Sunday, April 19, 2009

How to Attract Base Airline Employees: Give them a Security Peep Show

Here's a beauty of a scheme to attract new, lecherous employees to the airline industry: see through body scanners:

The naked body scanners are taking over.
When we first checked in on them two years ago, the scanners, which see through clothing, were being deployed at a single airport. A few months later, they were upgraded to millimeter-wave technology, which delivered similar images with even less radiation-"10,000 times less than a cell phone transmission," according to the Transportation Security Administration. At the time, TSA assured us that the scanners would be used only as a "voluntary alternative" to "a more invasive physical pat-down during secondary screening." Only a few passengers, the ones selected for extra scrutiny, would face the scanners. The rest of us could walk through the metal detectors and board our planes.

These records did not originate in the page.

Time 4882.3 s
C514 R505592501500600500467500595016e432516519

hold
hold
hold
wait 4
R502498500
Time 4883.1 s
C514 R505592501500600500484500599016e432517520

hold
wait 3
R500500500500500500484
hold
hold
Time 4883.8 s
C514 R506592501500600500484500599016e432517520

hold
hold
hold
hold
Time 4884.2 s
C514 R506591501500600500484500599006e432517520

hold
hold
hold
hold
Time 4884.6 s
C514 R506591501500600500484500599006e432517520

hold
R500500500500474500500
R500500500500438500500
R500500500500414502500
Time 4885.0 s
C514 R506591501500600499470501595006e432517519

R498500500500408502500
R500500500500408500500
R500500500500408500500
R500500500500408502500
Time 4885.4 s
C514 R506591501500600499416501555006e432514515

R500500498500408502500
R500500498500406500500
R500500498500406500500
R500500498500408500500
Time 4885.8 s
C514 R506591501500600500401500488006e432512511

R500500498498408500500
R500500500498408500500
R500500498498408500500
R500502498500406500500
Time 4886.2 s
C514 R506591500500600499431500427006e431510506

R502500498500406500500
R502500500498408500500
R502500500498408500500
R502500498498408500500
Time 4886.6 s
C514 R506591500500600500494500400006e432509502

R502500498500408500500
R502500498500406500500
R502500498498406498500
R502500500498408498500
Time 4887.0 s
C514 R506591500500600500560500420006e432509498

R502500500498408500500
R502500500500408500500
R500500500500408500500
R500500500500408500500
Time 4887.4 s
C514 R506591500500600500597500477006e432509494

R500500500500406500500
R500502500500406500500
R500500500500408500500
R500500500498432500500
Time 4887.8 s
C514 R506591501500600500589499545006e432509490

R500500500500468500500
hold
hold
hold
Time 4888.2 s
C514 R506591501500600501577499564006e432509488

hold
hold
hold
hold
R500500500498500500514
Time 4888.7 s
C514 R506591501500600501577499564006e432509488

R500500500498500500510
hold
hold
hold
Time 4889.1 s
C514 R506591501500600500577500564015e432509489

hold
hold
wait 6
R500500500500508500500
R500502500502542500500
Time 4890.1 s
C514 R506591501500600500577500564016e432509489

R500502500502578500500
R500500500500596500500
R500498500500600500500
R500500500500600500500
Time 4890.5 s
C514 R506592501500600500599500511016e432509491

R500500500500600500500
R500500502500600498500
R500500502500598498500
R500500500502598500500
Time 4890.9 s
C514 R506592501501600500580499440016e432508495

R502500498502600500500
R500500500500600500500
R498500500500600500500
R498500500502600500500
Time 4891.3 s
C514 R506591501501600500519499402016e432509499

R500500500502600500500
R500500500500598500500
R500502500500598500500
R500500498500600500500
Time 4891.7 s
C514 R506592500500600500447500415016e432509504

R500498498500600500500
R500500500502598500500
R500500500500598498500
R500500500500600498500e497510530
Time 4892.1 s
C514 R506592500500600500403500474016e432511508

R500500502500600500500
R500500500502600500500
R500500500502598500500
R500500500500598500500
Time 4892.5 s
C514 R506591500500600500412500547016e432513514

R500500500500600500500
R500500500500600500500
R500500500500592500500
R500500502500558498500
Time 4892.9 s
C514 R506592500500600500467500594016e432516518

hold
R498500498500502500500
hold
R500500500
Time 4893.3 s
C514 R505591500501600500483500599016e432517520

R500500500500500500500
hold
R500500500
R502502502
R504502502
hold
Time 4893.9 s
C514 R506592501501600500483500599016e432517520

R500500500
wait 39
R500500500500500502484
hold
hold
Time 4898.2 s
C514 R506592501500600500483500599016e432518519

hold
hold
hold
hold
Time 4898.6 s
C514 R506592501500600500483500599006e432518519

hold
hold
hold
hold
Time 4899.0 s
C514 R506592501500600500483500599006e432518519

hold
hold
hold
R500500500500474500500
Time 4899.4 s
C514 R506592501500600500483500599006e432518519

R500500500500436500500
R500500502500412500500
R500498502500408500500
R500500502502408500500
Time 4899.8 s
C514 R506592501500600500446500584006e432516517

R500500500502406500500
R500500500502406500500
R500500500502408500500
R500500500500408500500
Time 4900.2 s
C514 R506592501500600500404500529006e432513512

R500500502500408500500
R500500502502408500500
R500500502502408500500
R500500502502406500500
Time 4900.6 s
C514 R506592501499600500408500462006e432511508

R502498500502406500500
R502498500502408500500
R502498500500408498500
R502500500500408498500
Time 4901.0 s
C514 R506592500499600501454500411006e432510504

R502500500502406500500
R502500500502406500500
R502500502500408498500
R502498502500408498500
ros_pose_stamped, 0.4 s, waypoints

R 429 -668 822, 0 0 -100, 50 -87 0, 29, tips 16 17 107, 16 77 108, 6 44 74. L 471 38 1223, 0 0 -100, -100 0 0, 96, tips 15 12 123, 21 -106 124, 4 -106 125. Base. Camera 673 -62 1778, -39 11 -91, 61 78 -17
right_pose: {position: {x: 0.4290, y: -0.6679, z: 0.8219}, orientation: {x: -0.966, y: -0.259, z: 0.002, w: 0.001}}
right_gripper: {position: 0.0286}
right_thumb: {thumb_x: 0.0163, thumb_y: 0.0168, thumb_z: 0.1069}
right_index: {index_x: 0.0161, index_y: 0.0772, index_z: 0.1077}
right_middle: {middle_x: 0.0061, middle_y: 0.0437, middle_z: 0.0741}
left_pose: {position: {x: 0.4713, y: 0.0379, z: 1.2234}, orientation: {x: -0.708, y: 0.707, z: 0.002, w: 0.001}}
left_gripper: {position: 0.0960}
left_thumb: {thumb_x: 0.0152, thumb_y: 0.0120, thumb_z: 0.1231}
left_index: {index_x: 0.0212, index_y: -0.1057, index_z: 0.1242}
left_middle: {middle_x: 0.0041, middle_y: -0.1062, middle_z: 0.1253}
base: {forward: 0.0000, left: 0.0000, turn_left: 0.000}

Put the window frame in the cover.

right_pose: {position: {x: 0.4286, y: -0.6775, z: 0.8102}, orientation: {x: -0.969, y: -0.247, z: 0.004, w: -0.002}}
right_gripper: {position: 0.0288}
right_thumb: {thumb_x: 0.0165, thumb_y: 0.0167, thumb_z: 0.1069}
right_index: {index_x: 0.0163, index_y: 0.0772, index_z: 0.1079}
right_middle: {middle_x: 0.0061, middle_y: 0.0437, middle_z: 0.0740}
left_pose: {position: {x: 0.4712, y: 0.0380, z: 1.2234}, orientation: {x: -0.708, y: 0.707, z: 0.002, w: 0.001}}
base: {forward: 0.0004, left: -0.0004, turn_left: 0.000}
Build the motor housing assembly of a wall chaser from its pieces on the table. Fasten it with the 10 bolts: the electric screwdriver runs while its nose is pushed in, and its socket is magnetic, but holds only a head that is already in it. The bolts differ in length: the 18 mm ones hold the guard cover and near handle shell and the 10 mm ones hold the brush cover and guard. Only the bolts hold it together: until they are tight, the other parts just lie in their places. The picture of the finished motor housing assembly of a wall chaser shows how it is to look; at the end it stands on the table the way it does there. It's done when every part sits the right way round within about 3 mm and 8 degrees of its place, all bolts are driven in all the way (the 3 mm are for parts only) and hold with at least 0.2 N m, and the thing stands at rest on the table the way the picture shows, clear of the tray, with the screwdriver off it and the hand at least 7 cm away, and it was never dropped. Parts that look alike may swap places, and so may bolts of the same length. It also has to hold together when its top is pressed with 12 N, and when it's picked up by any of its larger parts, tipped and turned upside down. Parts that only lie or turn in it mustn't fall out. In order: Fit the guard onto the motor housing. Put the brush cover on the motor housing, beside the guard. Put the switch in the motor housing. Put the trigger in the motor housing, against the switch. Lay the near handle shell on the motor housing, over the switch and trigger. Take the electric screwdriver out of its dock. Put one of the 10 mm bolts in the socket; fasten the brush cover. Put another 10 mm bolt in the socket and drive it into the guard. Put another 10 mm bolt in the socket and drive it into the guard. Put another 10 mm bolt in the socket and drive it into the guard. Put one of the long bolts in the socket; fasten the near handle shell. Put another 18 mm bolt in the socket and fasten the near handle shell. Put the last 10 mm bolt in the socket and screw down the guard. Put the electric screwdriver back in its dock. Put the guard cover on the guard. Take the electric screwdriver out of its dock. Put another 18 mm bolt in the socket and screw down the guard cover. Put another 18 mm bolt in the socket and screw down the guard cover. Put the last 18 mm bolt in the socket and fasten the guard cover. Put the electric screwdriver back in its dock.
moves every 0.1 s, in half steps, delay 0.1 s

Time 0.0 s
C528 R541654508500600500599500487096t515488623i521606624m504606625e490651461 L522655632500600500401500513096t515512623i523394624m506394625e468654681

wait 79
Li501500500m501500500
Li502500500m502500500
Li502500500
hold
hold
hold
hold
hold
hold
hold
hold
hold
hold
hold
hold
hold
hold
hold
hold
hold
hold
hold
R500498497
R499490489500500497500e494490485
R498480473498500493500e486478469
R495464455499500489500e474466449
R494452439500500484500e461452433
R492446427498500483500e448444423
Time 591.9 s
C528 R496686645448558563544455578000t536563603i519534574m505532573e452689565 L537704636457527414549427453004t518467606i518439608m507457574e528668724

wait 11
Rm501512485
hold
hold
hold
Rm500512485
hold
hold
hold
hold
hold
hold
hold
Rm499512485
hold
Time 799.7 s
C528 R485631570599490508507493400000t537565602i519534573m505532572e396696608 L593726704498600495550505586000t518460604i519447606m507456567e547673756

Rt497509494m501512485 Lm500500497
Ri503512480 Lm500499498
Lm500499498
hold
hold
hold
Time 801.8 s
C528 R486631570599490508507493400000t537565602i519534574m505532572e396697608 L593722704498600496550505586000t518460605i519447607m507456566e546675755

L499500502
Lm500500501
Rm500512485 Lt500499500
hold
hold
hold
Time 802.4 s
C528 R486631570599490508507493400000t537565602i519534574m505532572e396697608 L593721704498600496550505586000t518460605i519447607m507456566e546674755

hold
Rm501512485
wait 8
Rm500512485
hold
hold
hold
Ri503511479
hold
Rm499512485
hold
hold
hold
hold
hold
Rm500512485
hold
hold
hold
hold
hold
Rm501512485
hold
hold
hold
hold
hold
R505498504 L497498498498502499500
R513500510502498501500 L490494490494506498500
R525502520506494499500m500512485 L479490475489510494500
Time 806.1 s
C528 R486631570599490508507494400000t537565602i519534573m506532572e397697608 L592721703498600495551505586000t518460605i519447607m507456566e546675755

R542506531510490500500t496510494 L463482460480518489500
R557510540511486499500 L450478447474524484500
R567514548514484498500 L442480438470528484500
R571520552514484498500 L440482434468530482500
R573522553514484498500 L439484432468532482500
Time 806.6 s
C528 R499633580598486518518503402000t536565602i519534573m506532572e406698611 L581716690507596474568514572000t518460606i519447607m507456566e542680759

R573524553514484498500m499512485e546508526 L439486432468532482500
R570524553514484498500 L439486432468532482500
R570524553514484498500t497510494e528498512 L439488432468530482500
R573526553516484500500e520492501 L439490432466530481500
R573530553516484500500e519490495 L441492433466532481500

Surprise! Two months ago, TSA revised its position. It began testing millimeter-wave scans "in the place of the walk-through metal detector at six airports." At these airports, everyone - not just people selected for secondary screening - would face the see-through machines. Anyone who objected would "undergo metal detector screening and a pat-down." You might even get the "enhanced pat-down," which includes "sensitive areas of the body that are often used by professional testers and terrorists," such as "the breast and groin areas of females and the groin area of males." Show us your body, or we'll feel you up.

Now the plan is going nationwide. Joe Sharkey of the New York Times reports that TSA "plans to replace the walk-through metal detectors at airport checkpoints with whole-body imaging machines-the kind that provide an image of the naked body." All passengers will "go through the whole-body imager instead of the walk-through metal detector," according to TSA's chief technology officer, and the machines will begin operating soon after orders are placed this summer.


Now how is it that we are the freest people on earth again when we can't even maintain privacy and dignity boarding commuter jets? Let's hope that high speed rail system gets set up and running soon.

6 comments:

alex said...

"Let's hope that high speed rail system gets set up and running soon."
What if the same type of security will be required at those train sections?

ScienceAvenger said...

Why would there be? When was the last time you heard of anyone hijacking a train and crashing it into a building?

Toaster Sunshine said...

Good thing I like boats; I doubt the TSA will take kindly to cyborgs.

A World Quite Mad said...

Well there were the Madrid train bombings. In Europe they were using dogs and had soldiers with machine guns on the trains after that. So, what would we do? The most illogical thing possible of course!

And unfortunately, I can't take a train to Europe. I don't like the idea of going through one of those machines. I'd prefer to be patted down. In fact, I got the full pat-down treatment at Heathrow last time I was there. I had half a mind to get cheeky with the girl who was doing it and say "Watch where you put your hands, you're making me kinda hot!" but figured I'd get the extra-special treatment if I did, and I wanted to board my plane on-time, so I kept my mouth shut. If I have the choice, they can pat me down LOL

ScienceAvenger said...

Toaster, I'll bet you're hell in the metal detectors.

AWQM, I once got a wand down where the woman doing it insisted on telling me every detail of where she was going to touch me, when I was already running terribly late on a dreadful trip. I finally said, "I don't care if you grab my c*ck, just get me on the damned plane!"

Security was not amused.

alex said...

Concerning my first comment, I had the following in mind:
http://articles.latimes.com/2006/feb/08/nation/na-bombscreen8

New Jersey Rail Station Tests Metal Detectors

February 08, 2006


Commuters heading to work in Manhattan walked through metal detectors Tuesday at a busy train station and fed their bags into X-ray machines at the start of a test of an airport-style security screening program.

...
A second phase of the program at a yet-to-be-named rail station will test bomb-detection technology such as infrared cameras in checking passengers from a distance.

Granted, these aren't full body imagers, but this article nevertheless addresses your question about "when was the last time anyone hijacked a train and crashed it into a building."